If you are keeping score at home it means that once you cross $87,000 of income, or $174,000 if filing jointly, your monthly Medicare costs increase by $70.00 a month, or $840 a year, per enrollee. For a married couple that adds up to $1,680 a year in unplanned expenses. Extrapolate that over a retirement lifespan of 25 years and you’ve lost $42,000 without even accounting for inflation.

As you would expect, there are even more wrinkles in figuring out if it applies to you. First, you need to know your modified adjusted gross income, or MAGI because that is the figure used to determine where you land in the brackets. However, don’t calculate this year’s MAGI, look back two years. Medicare looks at your MAGI from two years prior to determine any adjustments. This is another reason why it is easy to miss with increasing or lumpy retirement income. It won’t affect you the first year your income crosses the threshold but waits two years to rear its ugly head.

Ways to avoid IRMAA

The good news is that techniques for sidestepping the Medicare surcharge are very similar to traditional tax minimization methods. Besides keeping a keen eye on the income brackets, which will adjust every year after 2020 for inflation, being able to control your sources of income is critical. We believe the easiest way to do that is having access to enough tax-free income, like from a Roth IRA.

When you can create an income stream from both taxed and tax-free sources it can help maintain your standard of living while keeping you below some of the thresholds we mentioned earlier.

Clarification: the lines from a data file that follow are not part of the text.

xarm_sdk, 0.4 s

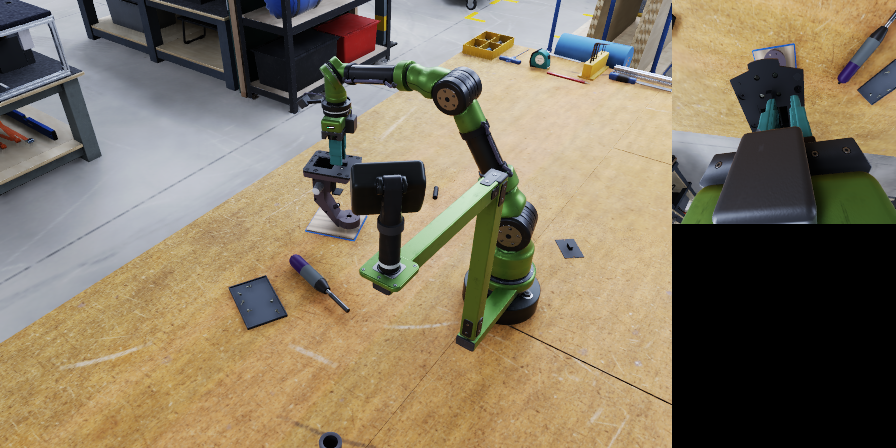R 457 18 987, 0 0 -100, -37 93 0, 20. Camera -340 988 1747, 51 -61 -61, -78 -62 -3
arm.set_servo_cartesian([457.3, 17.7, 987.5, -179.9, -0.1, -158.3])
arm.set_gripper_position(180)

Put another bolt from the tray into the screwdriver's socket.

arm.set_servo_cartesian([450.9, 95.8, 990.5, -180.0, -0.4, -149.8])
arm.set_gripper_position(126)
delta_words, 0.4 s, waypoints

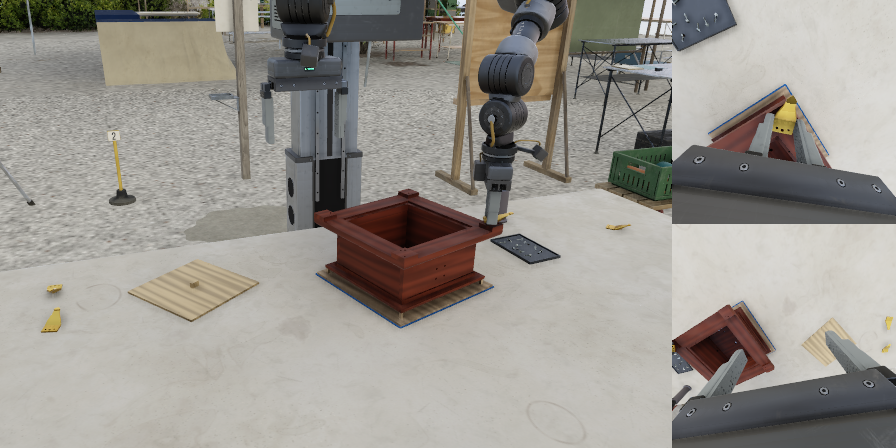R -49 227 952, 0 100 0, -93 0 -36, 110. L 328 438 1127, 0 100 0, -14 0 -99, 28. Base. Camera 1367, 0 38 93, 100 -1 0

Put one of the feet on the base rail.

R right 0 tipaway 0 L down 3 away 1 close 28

The two most common methods of building up a Roth account are through funding a Roth IRA, or Roth 401(k),
throughout your working years or to convert traditional IRA funds to a Roth IRA. Since initiating a Roth
conversion increases your taxable income in that year spreading it out may make sense. This might be done by small incremental conversions over time or choosing to make larger Roth IRA conversions in years where income is abnormally low, or tax deductions are abnormally high.

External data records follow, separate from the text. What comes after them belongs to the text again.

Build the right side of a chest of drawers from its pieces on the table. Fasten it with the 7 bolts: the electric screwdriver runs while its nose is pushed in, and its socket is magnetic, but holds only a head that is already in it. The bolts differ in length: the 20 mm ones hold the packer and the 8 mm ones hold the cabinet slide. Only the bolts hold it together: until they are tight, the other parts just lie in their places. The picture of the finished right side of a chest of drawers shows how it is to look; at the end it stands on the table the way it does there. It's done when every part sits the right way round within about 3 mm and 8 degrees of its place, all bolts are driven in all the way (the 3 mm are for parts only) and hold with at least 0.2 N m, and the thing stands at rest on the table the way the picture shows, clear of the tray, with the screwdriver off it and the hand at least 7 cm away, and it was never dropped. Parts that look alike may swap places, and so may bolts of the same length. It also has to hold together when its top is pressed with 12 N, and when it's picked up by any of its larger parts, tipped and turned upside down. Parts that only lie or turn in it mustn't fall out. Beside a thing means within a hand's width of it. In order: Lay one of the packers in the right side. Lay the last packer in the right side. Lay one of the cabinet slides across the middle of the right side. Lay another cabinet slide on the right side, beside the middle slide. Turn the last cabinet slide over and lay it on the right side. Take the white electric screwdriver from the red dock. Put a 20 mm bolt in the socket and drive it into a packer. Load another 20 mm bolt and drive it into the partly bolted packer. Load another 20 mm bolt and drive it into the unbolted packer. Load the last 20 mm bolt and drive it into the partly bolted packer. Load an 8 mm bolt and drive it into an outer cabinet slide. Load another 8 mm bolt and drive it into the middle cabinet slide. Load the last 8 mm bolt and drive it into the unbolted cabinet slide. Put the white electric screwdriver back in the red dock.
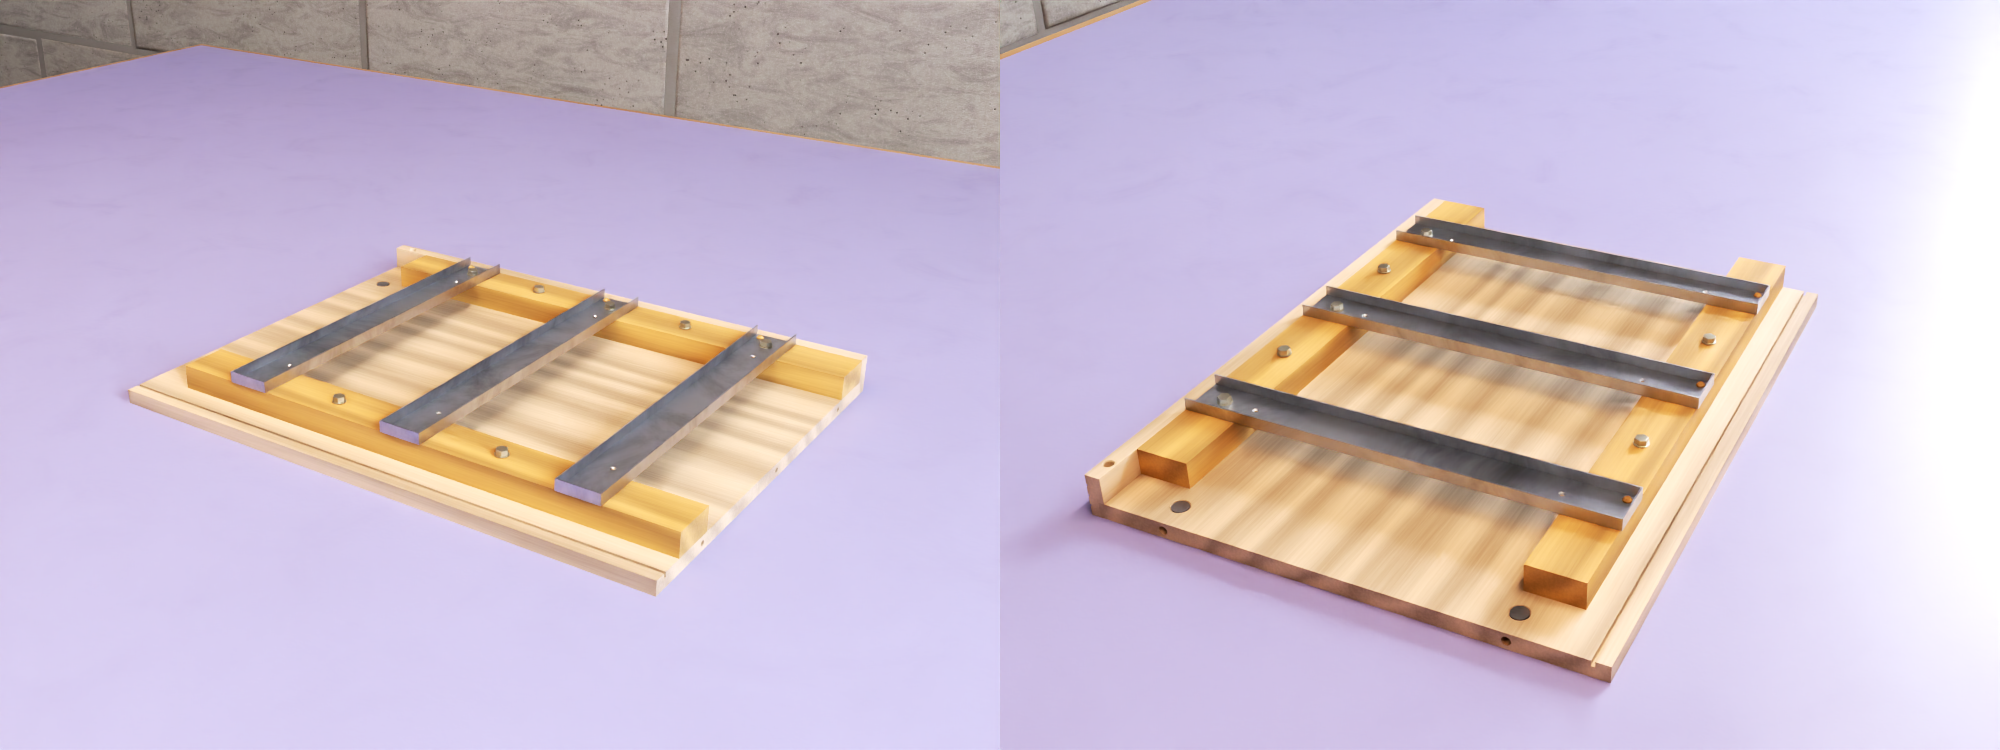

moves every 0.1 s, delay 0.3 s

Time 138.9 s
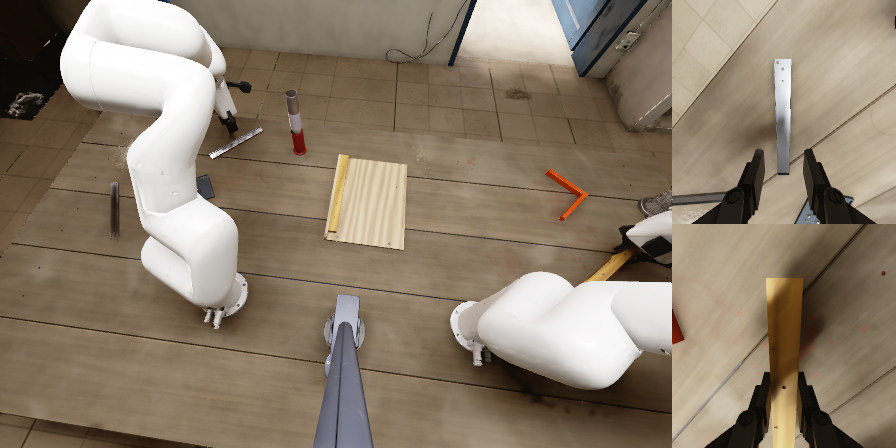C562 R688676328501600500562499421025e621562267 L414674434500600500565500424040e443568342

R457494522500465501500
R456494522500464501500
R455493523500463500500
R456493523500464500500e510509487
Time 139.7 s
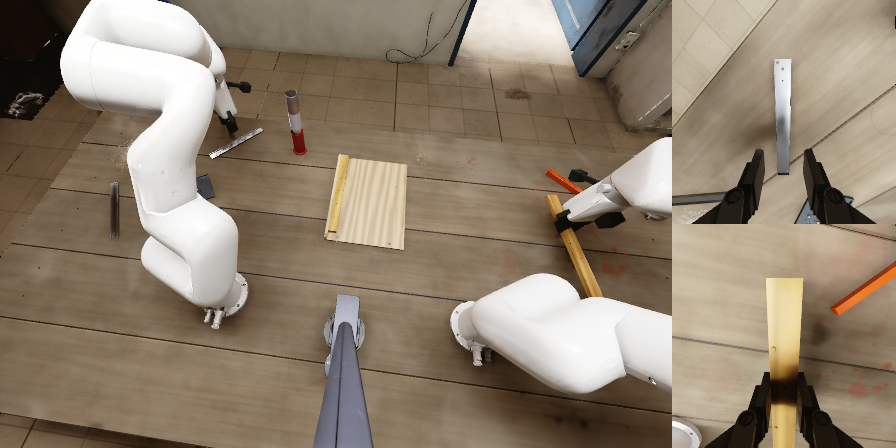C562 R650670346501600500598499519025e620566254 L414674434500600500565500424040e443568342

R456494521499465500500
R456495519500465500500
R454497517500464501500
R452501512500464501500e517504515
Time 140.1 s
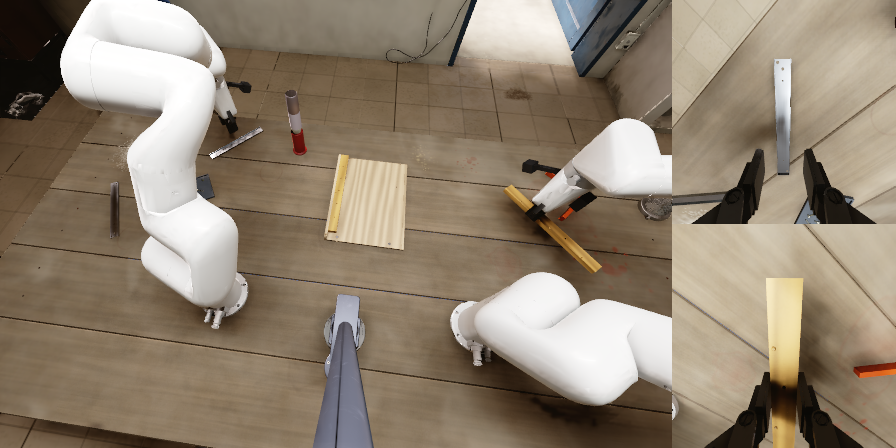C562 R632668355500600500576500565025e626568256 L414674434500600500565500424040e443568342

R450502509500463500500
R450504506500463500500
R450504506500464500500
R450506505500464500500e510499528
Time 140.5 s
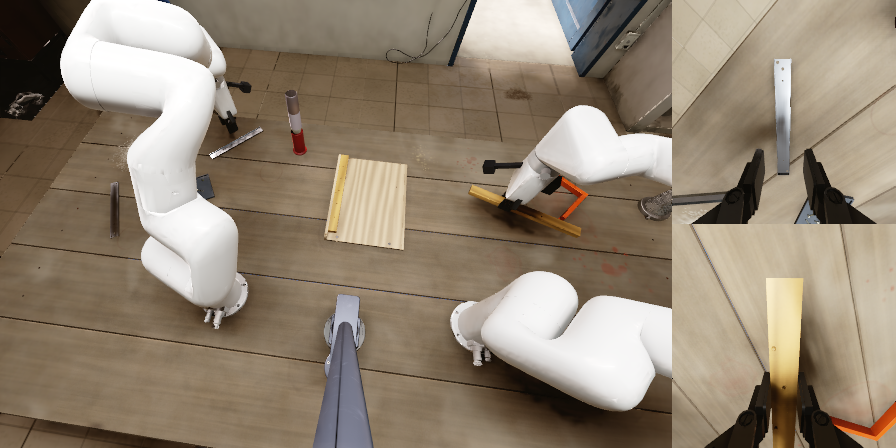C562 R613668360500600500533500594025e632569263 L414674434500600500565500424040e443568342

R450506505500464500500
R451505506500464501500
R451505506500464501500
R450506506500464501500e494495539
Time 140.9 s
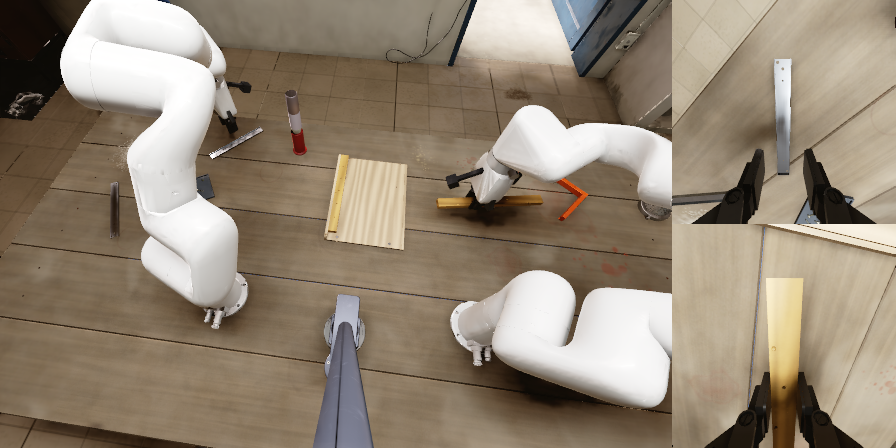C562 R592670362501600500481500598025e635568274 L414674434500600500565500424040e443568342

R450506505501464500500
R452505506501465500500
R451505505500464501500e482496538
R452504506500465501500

For those who have very large looming Required Minimum Distributions, doing Roth conversions also
helps to lower that future requirement and provides more control over their income sources. We feel
this may be a powerful strategy when carefully planned. If you are lucky enough to not need to spend all or part of your RMD for living expenses you could consider a Qualified Charitable Distribution. A
qualified charitable distribution is an otherwise taxable distribution from an IRA owned by someone over age 70½ that is paid directly from the IRA to a qualified charity. By paying all or part of the RMD amount directly to a charity it is not counted as taxable income to you and therefore not subject to IRMAA calculations.

Finally, since your income calculated for IRMAA follows a two-year look back, you may no longer be at
the same income levels today that you were then. Thankfully the Social Security Administration has a
form (#SSA-44) where you can report a life changing event (like death of a spouse, work stoppage, or
divorce) that caused your income to decrease so you can avoid the additional cost. While IRMAA only impacts a small percentage of Medicare recipients, it is any easy expense to slip through the cracks unnoticed. With early and careful planning many of those affected can help mitigate the impact it has on their retirement budget.